Affichage des articles dont le libellé est HNA Group. Afficher tous les articles
Affichage des articles dont le libellé est HNA Group. Afficher tous les articles

mercredi 5 décembre 2018

Friendship of the Willing

Steve Bannon and Guo Wengui Target a Common Enemy: China
By David Barboza
Stephen K. Bannon, the former strategist to President Trump, and Guo Wengui, who is wanted in China, have teamed up.
   
Just months after being pushed out of the White House, Stephen K. Bannon, President Trump’s former chief strategist, met with a Chinese billionaire at a suite in the luxurious Hays-Adams Hotel in Washington.
The billionaire, Guo Wengui, who is also known as Miles Kwok, was living in New York City and had landed on China’s most-wanted list, accused of bribery, fraud and money laundering. 
He was also a dissident and fierce critic of Beijing, seeking political asylum in the United States. And Mr. Bannon — increasingly obsessed with the China threat — was eager to talk about the Communist Party, corruption and American naval operations in the South China Sea.
Since their first discussion in October 2017, they have met dozens of times — in Dallas, on Mr. Guo’s yacht and, more often, at the billionaire’s $67.5 million apartment in the Sherry-Netherland Hotel, overlooking New York’s Central Park. 
The two shared a stage two weeks ago in Manhattan, at a news conference they organized to announce plans to set up a $100 million fund to investigate corruption and aid victims of Chinese government persecution.
We both naturally despise the Chinese Communist Party,” Mr. Guo said in an interview last week, referring to Mr.

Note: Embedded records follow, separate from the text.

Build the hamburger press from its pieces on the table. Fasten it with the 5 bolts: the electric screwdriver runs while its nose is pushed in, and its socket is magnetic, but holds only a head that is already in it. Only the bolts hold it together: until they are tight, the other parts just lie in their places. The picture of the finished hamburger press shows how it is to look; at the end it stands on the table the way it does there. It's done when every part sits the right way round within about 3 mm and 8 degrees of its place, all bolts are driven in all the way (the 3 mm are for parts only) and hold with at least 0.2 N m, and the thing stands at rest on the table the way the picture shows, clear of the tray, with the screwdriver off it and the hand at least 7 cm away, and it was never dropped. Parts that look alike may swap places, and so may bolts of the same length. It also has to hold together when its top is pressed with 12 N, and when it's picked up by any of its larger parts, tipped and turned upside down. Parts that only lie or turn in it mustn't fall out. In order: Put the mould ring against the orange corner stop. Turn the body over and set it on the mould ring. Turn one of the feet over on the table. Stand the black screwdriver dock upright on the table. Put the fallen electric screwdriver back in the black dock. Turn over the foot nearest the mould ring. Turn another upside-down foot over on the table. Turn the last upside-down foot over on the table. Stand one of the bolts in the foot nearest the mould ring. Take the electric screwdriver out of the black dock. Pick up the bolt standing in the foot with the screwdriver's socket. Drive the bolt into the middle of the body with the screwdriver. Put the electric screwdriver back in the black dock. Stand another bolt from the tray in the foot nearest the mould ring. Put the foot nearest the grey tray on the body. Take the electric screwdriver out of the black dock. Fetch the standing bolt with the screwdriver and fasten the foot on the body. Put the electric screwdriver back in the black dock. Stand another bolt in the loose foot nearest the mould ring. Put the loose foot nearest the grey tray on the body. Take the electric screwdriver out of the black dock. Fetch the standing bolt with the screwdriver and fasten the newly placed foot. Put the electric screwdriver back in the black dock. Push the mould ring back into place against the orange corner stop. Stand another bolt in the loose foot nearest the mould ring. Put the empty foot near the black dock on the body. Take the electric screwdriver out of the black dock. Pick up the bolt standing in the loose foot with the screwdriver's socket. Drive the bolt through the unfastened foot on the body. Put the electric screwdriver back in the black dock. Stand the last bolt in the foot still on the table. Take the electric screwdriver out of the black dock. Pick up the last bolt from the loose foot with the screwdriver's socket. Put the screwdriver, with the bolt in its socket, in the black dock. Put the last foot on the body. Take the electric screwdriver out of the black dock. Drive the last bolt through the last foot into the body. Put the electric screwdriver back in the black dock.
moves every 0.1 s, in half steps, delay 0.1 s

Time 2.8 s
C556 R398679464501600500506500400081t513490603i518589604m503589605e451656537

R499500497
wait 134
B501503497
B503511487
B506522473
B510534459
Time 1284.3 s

Bannon. 
“That’s why we’ve become partners.”
It’s an unusual partnership between two political gadflies with a common, if overly grand, objective: bringing about the demise of the Chinese Communist Party.
One is an exiled businessman who has evidence of corruption at the highest levels of government in China. 
The other is a former Goldman Sachs banker who delights in lobbing political grenades at the “party of Davos,” a band of global "elites" that has undermined America’s interests at home and abroad.
As tensions between the United States and China grow, the two men are hoping to stoke them even further, by effectively calling for the overthrow of Beijing’s leadership
Mr. Guo is dipping into his fortune, while Mr. Bannon provides a strategy.
Mr. Bannon is, in effect, reprising the role of political provocateur he played before joining the Trump campaign in the summer of 2016. 
Back then, he was running the news site Breitbart, and helping promote books like “Clinton Cash,” which aimed to destroy Hillary Clinton’s White House bid.
In an interview in his hotel room two weeks ago, Mr. Bannon, 65, said the new China-related fund he will head, without pay, will gather evidence, share it with authorities — in the United States and elsewhere — and publish it in the media. 
The fund also targets Wall Street banks and law firms, which are complicit in China’s misdeeds.
The project, he says, is consistent with his populist and nationalist agenda. 
China’s reckless behavior is endangering the global economy, and sapping America’s strength.
“As a populist, this is outrageous,” Mr. Bannon said, noting that American financial institutions have helped back the worrisome global buying sprees of Chinese companies, with cash raised from ordinary people, including government pension funds. 
The elites in this country have to be held accountable. We have to get the facts on the table.”
Mr. Guo, 50, insists that the fund offers a way to strike back at Beijing. 
China has pressed the Trump administration to extradite him so that he can face a raft of charges in China — allegations he strongly denies. 
Billions of dollars in assets he controlled have been frozen by Beijing. 
And Interpol, the pro-China police organization, has issued a warrant seeking his arrest. 
He now travels with a phalanx of security guards, saying he fears for his life.
The Chinese Embassy could not be reached for comment. 
But the Guo-Bannon alliance has alarmed Chinese "analysts", who view the two men as purveyors of conspiracy theories fueling anti-China sentiment.
For Mr. Bannon, the new effort plays to a longstanding and complicated interest in China. 
As a young naval officer in the 1970s, he patrolled the South China Sea. 
He also lived for a time in Shanghai, where he ran a small online gaming company. 
In recent years, he has come to view China as a military threat to the United States, and a fierce economic rival that refuses to play by the rules.
In helping elect Donald J. Trump, Mr. Bannon counseled him to take a tough line on China and step up trade pressure on Beijing. 
Mr. Trump obliged by tapping the Harvard-trained economist Peter Navarro, a longtime China critic known for his book “Death by China,” and Michael Pillsbury, a China expert at the Hudson Institute, as top trade advisers.
The effort has bristled Beijing’s stooges like Milos Zeman of the Czech Republic, right, who met with Xi Jinping in Prague in 2016.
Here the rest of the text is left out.